Sombr and Taylor SwiftTheo Wargo/Getty Images
As a few hundred guests steadily trickled into the ballroom of the Marriott Marquis in Times Square just before 7 p.m. for the annual Songwriters Hall of Fame induction ceremony, a crowd had already formed around the table where a Givenchy-clad Taylor Swift and her family, plus the director Steven Spielberg and his wife Kate Capshaw, stood accepting well-wishers. On Thursday evening, at 36 years old, the chart-topper officially became the youngest-ever female inductee to the institution.
A couple feet away, two teenage girls—the daughters of the a music licensing exec and a rare exception to the event’s 21+ age restriction—looked on in disbelief. “We are shaking,” one of the star-struck teens told Vogue, clutching her sister’s hand. Since their mom is a board member, they typically attend the ceremony every year—but this one was different. “We were really lucky to be brought today because there’s such high security…usually there’s a lot less.” (If there’s a better way to win ‘cool mom’ brownie points, we’ve yet to hear it.)

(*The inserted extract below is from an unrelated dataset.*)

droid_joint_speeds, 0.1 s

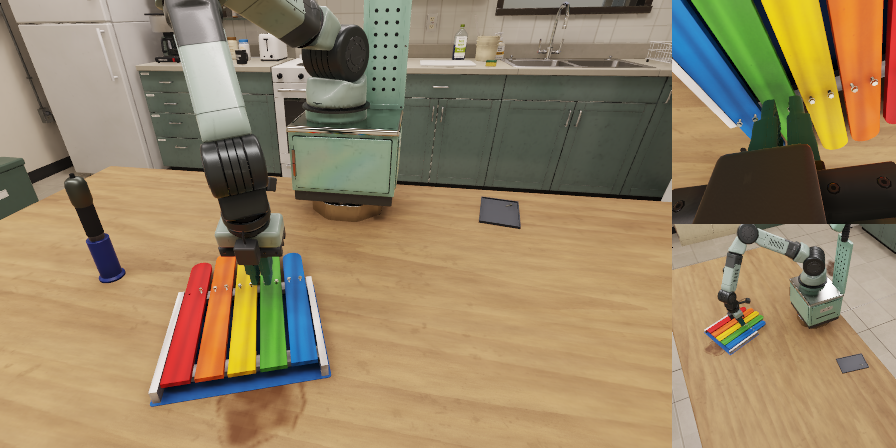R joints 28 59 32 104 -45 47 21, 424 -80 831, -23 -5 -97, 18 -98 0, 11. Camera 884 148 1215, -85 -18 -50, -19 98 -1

Indeed, three body guards surrounded Swift throughout the night, leaving for a different post nearby only when her fiancé Travis Kelce arrived just as the ceremony began a little after 8 p.m. The Taylor Swift Effect—particularly in a room of A&R guys, musicians, producers, label heads, and lawyers—was as palpable as it was at the Knicks game the night before. But as songwriter Graham Lyle put it in his acceptance speech early on in the night, “Sometimes I think this business forgets that the song is the start of the whole thing.”

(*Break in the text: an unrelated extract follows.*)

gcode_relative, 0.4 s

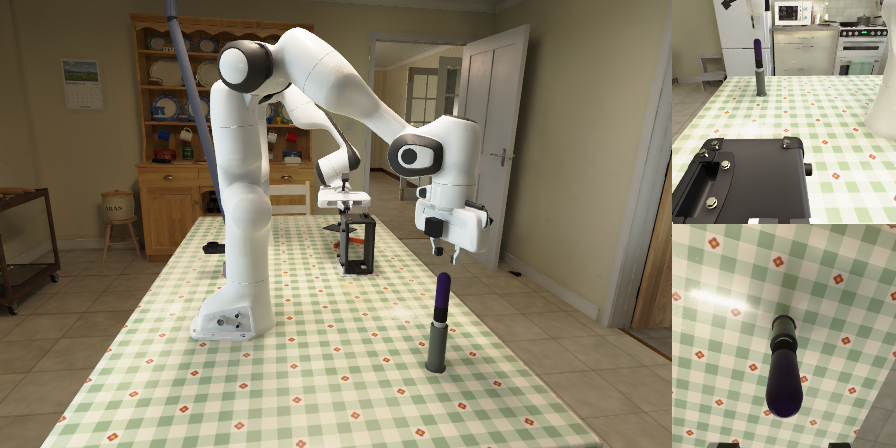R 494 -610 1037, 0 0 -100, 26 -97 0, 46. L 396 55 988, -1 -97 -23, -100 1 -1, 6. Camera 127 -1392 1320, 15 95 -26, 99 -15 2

The evening, which began with cocktails at 6 p.m. and stretched out until after 12:30 a.m., was an ode to the song: as a medium, artistic practice, and a product worth paying creators fairly to make. The night celebrated the good songs, the great songs, “the kind of songs that become part of people’s lives,” as one presenter said, but also the early, half-baked, and downright bad songs—which honoree John Fogerty waxed poetic about during a 30-minute speech. Alanis Morissette called out the songs that act as survival tools; classics that seem to appear to the songwriter out of thin air, and the everyday habit of writing to pursue them even when there seemingly is no divine inspiration or lightning bolt from the sky.